Они сошли с автобуса у Желябова и пошли куда-то в сторону, по мосту, через канал. Все вокруг было полно странного, особого смысла, словно Вета старалась вспомнить что-то знакомое и важное, но давно забытое, и это знакомое и важное было во всем: в названиях улиц, в камнях мостовой, в подвижной и маслянистой воде каналов, в полуузнавании-полуугадывании того, что сейчас откроется впереди. Они свернули на улицу Халтурина, и здесь, рядом и неожиданно, она увидела подъезд Зимнего, серых мраморных атлантов, мощно и строго держащих свод. Это было невероятно. И от волшебной возможности таких вещей ей стало весело и легко. Они свернули в громадный, но глухой, со всех сторон закрытый двор, заваленный дровами; по просторной пустой лестнице, где мертвый и пыльный висел между этажами неработающий лифт, поднялись на четвертый этаж и позвонили. Неуловимо знакомый человек, высокий, седой и сутулый, открыл им дверь в темную высоченную глубину коридоров. Вета чуть не разбила себе лоб обо что-то угловатое, старинное и резное, потом впереди открылась дверь, и она вошла в огромную светлую комнату с камином, колоннами и массивной голландкой в углу, с балконом, на который она сразу рванулась и вышла, с трудом открыв тяжелую дверь. И тут она наконец вздохнула радостно и удовлетворенно. Широко и полно, такая, как мечталось, еще лучше, текла перед нею серая Нева, и тонко, и так знакомо золотился шпиль Петропавловской крепости над белыми пляжами на той стороне, и висели мосты, и внизу, под балконом, узкая и строгая, лежала Дворцовая набережная, обрамленная чахлыми от ветра темными липками, и был простор, и рыже и слабо пылало пламя над далекими Ростральными колоннами. Так начинался этот день. А потом пошли родственные представления, охи и ахи, и обеды, и хотя папин двоюродный брат дядя Андрюша носил морскую форму и вообще был милейший старикан, Вете хотелось скорее сбежать из этой музейной комнаты, из-под дворцовой люстры, торжественно ниспущенной с далекого лепного потолка, на улицу, продутую сырым ветром, — в Ленинград.
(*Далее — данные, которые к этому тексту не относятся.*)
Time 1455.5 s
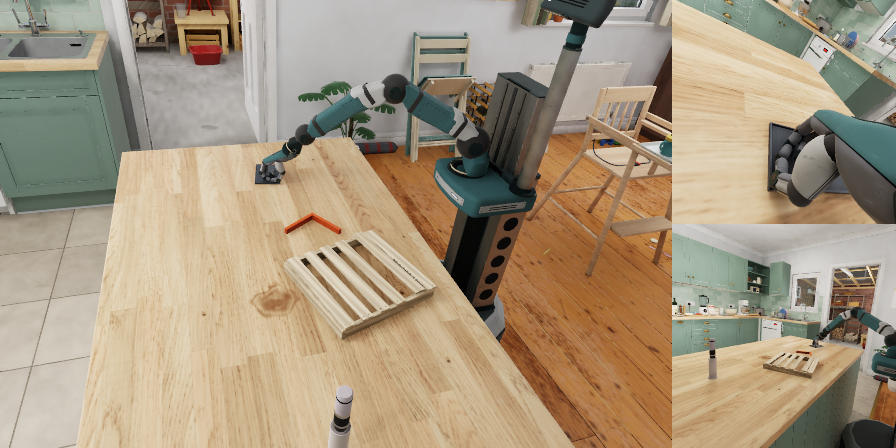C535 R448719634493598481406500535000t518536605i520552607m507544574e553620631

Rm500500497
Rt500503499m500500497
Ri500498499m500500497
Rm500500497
Только через несколько дней она начала насыщаться им, и стало возможным думать о музеях и поездках в загородные дворцы. Особенно запомнились ей таинственные блуждания по огромному запущенному и прекрасному Пушкинскому парку, изящные пагоды, полуразрушенные рыцарские замки, павильоны и гроты, заросшие пруды. И Пушкин, задумчиво сидевший возле Лицея на резной чугунной скамье, молодой, вдохновенный, нежный и такой беззащитный, что хотелось (и казалось, еще можно) оградить его от будущей горькой судьбы.
Вечерами, расставаясь до завтра с Ромой и оставив папу, который все больше уставал и все чаще отлеживался дома, Вета часто и помногу гуляла одна. Она бродила по Марсову полю, читая надписи на камнях, от которых сжималось горло и холодело внутри, она кружила по Летнему саду и потом обязательно к решеткам Михайловского замка — и дальше, дальше. Здесь, в чужом, большом городе, где не было знакомых, она чувствовала себя особенно свободно — взрослой, сильной, пружинистой. Она наслаждалась крепостью своих ног, внимательной жадностью глаз, неисчерпаемостью и серьезностью своих радостных открытий. Ей казалось, что она стала настолько старше, что почти догнала Рому, что они теперь стали совсем ровня и товарищи, и в этом новом ощущении своей силы она не жалела стремительно уходящего в прошлое детства, ей некогда было оглядываться на него.
Они ничего не успевали, чуть ли не целый день был убит на визит к старой Роминой тетке, которая так смешно таращилась на Вету, закармливала ее и такой наговорила чепухи, что чуть ли уж не благословила их, а Рома пугался, краснел и все время говорил плачущим, высоким сиплым голосом:
— Тетя!.. Ради бога!..
И это был последний день. Вета была уверена, что еще вернется сюда, вернется много раз, и все равно ей жалко было уезжать. Но папа совсем раскис, у него опять был хоть и не сильный, но приступ, надо, необходимо было возвращаться домой.